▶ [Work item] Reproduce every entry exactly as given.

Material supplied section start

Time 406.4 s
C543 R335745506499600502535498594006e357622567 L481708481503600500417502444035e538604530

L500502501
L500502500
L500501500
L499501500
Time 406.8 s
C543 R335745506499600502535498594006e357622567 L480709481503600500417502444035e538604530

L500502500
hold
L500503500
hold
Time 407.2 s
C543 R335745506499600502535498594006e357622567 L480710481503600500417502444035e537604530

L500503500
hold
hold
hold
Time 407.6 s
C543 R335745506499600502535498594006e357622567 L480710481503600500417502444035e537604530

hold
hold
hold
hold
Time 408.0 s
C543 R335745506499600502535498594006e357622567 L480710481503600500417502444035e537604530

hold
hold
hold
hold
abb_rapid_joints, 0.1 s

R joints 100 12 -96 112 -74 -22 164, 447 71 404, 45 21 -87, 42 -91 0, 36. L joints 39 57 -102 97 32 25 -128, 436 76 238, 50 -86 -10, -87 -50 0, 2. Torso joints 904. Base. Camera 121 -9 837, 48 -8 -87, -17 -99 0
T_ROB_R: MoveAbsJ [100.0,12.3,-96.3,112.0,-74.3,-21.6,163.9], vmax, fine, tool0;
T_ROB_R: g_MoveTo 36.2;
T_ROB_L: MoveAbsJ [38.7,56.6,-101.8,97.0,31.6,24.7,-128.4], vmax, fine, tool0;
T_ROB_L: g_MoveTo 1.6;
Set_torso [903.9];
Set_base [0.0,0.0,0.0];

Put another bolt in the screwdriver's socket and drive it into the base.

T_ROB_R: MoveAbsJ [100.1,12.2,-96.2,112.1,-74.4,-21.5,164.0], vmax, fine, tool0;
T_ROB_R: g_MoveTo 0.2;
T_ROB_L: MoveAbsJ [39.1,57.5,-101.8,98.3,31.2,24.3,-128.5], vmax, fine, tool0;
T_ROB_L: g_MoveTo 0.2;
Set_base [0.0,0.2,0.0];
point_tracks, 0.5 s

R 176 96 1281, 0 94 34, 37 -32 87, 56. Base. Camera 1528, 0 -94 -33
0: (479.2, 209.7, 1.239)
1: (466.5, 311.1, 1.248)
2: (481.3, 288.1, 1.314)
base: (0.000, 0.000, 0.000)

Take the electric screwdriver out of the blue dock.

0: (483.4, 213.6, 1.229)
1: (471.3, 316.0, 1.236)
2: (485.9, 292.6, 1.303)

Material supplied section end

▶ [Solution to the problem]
Time 406.4 s
C543 R335745506499600502535498594006e357622567 L481708481503600500417502444035e538604530

L500502501
L500502500
L500501500
L499501500
Time 406.8 s
C543 R335745506499600502535498594006e357622567 L480709481503600500417502444035e538604530

L500502500
hold
L500503500
hold
Time 407.2 s
C543 R335745506499600502535498594006e357622567 L480710481503600500417502444035e537604530

L500503500
hold
hold
hold
Time 407.6 s
C543 R335745506499600502535498594006e357622567 L480710481503600500417502444035e537604530

hold
hold
hold
hold
Time 408.0 s
C543 R335745506499600502535498594006e357622567 L480710481503600500417502444035e537604530

hold
hold
hold
hold
abb_rapid_joints, 0.1 s

R joints 100 12 -96 112 -74 -22 164, 447 71 404, 45 21 -87, 42 -91 0, 36. L joints 39 57 -102 97 32 25 -128, 436 76 238, 50 -86 -10, -87 -50 0, 2. Torso joints 904. Base. Camera 121 -9 837, 48 -8 -87, -17 -99 0
T_ROB_R: MoveAbsJ [100.0,12.3,-96.3,112.0,-74.3,-21.6,163.9], vmax, fine, tool0;
T_ROB_R: g_MoveTo 36.2;
T_ROB_L: MoveAbsJ [38.7,56.6,-101.8,97.0,31.6,24.7,-128.4], vmax, fine, tool0;
T_ROB_L: g_MoveTo 1.6;
Set_torso [903.9];
Set_base [0.0,0.0,0.0];

Put another bolt in the screwdriver's socket and drive it into the base.

T_ROB_R: MoveAbsJ [100.1,12.2,-96.2,112.1,-74.4,-21.5,164.0], vmax, fine, tool0;
T_ROB_R: g_MoveTo 0.2;
T_ROB_L: MoveAbsJ [39.1,57.5,-101.8,98.3,31.2,24.3,-128.5], vmax, fine, tool0;
T_ROB_L: g_MoveTo 0.2;
Set_base [0.0,0.2,0.0];
point_tracks, 0.5 s

R 176 96 1281, 0 94 34, 37 -32 87, 56. Base. Camera 1528, 0 -94 -33
0: (479.2, 209.7, 1.239)
1: (466.5, 311.1, 1.248)
2: (481.3, 288.1, 1.314)
base: (0.000, 0.000, 0.000)

Take the electric screwdriver out of the blue dock.

0: (483.4, 213.6, 1.229)
1: (471.3, 316.0, 1.236)
2: (485.9, 292.6, 1.303)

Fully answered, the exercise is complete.